Grabbe nous raconte des histoires dont nous
connaissons l'issue. Il n'y a aucun suspense. Comme
les Tragiques grecs, il s'attache à montrer comment les
choses adviennent, le plus souvent en raison de
mauvais choix, d'erreur de jugement. Mais sans fatalité :
si les dirigeants de Carthage avaient compris plus tôt la
nécessité de soutenir Hannibal, s'ils avaient envoyé plus
tôt des renforts, si Hasdrubal n'avait pas commis l'erreur
de suivre le même chemin qu'Hannibal à travers les
Alpes, le cours de l'histoire eût été réellement différent...
Même le suicide d'Hannibal n'a rien de tragique en soi.
C'est Prusias qui fait d'Hannibal mort un personnage de
tragédie classique. Hannibal, lui, envisage son suicide,
dès le début de la pièce, comme une issue ultime et
raisonnable. Et je pense à cette réflexion de Jean-Pierre
Vernant, dont je ne sais plus d'où elle vient mais qui
m'avait frappé et que j'avais notée: « Voici donc une
solution à la condition humaine : trouver par la mort le
moyen de dépasser cette condition humaine, vaincre la
mort par la mort elle-même, en lui donnant un sens
qu'elle n'a pas, dont elle est absolument dénuée. »

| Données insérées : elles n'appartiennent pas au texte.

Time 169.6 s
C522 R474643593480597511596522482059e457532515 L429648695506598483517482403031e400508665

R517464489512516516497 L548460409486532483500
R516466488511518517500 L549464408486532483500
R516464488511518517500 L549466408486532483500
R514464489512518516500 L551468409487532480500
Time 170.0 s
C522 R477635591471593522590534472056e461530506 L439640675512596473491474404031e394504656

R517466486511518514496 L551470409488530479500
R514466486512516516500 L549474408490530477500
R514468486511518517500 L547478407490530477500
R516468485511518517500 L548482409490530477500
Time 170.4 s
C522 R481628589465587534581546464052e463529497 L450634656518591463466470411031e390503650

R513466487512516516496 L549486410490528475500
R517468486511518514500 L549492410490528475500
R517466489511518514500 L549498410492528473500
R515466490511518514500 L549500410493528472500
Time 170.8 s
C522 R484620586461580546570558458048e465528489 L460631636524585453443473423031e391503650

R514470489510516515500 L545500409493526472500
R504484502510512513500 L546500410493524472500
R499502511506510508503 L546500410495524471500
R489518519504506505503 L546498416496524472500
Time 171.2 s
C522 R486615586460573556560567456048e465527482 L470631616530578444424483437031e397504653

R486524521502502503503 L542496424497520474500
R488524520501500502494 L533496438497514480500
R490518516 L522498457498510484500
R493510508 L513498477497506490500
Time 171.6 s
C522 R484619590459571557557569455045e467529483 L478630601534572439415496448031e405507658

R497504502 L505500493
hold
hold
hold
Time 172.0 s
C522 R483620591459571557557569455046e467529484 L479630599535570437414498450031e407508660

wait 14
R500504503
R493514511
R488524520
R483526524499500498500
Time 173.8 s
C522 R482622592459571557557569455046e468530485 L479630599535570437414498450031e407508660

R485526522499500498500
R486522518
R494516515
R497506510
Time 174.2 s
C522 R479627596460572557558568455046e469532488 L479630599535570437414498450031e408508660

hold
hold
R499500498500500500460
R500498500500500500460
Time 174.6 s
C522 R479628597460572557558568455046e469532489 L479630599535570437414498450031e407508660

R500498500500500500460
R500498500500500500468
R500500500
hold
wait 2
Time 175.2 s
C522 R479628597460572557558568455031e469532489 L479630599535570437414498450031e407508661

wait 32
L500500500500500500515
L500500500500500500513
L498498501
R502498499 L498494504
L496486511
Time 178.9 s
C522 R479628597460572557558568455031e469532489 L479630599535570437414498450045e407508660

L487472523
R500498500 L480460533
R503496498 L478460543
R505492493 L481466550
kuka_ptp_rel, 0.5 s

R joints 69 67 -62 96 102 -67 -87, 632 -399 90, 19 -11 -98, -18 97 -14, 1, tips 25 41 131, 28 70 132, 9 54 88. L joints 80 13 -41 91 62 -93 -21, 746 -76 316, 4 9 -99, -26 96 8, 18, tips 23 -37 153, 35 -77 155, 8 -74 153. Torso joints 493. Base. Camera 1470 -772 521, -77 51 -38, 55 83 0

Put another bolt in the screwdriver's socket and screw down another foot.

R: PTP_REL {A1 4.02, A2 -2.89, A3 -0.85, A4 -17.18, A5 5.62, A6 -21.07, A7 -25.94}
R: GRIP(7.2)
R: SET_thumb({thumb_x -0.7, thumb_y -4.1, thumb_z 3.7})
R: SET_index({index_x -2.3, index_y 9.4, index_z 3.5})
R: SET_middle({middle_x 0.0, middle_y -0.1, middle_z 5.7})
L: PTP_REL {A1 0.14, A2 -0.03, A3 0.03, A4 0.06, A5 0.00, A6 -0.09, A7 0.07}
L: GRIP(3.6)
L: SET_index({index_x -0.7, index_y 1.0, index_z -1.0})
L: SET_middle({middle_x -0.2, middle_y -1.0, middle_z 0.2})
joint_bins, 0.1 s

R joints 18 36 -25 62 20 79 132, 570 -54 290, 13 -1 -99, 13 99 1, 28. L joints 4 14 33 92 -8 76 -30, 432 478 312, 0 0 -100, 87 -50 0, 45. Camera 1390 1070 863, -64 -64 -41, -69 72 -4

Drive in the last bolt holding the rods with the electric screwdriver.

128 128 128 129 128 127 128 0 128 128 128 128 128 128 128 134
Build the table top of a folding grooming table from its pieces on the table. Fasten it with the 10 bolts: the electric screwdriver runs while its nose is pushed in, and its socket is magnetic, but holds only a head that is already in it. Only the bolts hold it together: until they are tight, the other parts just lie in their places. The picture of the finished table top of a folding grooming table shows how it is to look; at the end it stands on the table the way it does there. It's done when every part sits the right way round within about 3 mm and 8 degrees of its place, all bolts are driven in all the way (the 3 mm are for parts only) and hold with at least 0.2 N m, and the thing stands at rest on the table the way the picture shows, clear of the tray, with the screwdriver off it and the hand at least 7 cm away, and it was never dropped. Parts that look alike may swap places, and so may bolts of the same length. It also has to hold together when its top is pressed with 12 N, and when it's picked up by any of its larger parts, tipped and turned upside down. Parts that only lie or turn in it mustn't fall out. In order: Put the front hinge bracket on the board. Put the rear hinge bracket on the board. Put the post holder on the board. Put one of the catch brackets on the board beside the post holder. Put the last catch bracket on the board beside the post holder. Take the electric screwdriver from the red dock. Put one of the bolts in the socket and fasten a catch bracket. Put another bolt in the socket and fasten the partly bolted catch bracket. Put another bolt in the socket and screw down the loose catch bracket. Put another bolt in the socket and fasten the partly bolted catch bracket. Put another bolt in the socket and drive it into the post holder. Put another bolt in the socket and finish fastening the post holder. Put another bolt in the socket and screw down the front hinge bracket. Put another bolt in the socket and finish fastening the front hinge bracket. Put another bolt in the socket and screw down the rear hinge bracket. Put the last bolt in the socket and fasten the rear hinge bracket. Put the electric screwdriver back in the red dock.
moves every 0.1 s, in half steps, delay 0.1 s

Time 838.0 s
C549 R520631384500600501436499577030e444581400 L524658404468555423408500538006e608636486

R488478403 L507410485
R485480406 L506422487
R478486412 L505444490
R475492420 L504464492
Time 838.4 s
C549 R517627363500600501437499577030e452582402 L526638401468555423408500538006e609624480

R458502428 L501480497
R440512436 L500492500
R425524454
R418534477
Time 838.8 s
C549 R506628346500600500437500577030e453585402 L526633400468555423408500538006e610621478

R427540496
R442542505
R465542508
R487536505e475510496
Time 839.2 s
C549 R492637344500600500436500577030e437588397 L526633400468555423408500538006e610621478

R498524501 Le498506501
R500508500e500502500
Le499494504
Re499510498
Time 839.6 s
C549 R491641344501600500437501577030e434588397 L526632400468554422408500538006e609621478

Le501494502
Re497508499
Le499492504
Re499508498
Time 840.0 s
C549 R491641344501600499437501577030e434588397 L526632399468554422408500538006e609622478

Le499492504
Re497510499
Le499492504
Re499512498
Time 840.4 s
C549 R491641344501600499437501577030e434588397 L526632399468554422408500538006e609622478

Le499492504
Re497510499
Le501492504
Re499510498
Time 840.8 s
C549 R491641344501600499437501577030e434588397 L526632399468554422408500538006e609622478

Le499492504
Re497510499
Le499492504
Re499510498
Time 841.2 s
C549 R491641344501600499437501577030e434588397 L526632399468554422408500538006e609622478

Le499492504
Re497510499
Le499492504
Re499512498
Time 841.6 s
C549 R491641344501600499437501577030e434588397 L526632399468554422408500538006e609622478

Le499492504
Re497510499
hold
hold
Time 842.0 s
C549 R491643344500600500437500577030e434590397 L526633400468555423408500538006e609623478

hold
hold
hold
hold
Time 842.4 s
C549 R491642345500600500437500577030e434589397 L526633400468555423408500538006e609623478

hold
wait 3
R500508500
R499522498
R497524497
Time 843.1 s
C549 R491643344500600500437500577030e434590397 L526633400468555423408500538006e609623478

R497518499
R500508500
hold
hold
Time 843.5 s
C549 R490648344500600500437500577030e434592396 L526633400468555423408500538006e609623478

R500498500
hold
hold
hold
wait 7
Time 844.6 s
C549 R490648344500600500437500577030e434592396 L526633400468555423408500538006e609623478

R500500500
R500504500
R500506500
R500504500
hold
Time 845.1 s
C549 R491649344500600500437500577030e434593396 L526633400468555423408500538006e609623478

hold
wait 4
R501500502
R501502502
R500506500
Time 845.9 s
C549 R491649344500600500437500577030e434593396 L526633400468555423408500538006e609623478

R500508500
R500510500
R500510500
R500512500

En quelques mots un peu trop long, voilà pourquoi
vouloir aujourd'hui monter Grabbe, auteur allemand
toujours quasi inconnu du début du XIXè siècle,
contemporain sans succès de Büchner, un raté, un
furieux alcoolique mort à 35 ans, auteur de sept pièces
dont quatre inachevées et toutes réputées injouables.
Et monter qui plus est Hannibal, une pièce dont l'action
se déplace d'Italie en Espagne, de Carthage jusqu'en
Asie mineure entre le second et le premier siècle avant
J.-C., qui met en scène, outre les sacrifices humains à
Moloch, la chute de Numance et l'incendie de Carthage.
Et puis « merdre » comme disait notre bon Jarry qui lui
au moins a pris la peine de traduire Plaisanterie, satire,
ironie et signification plus profonde de notre original.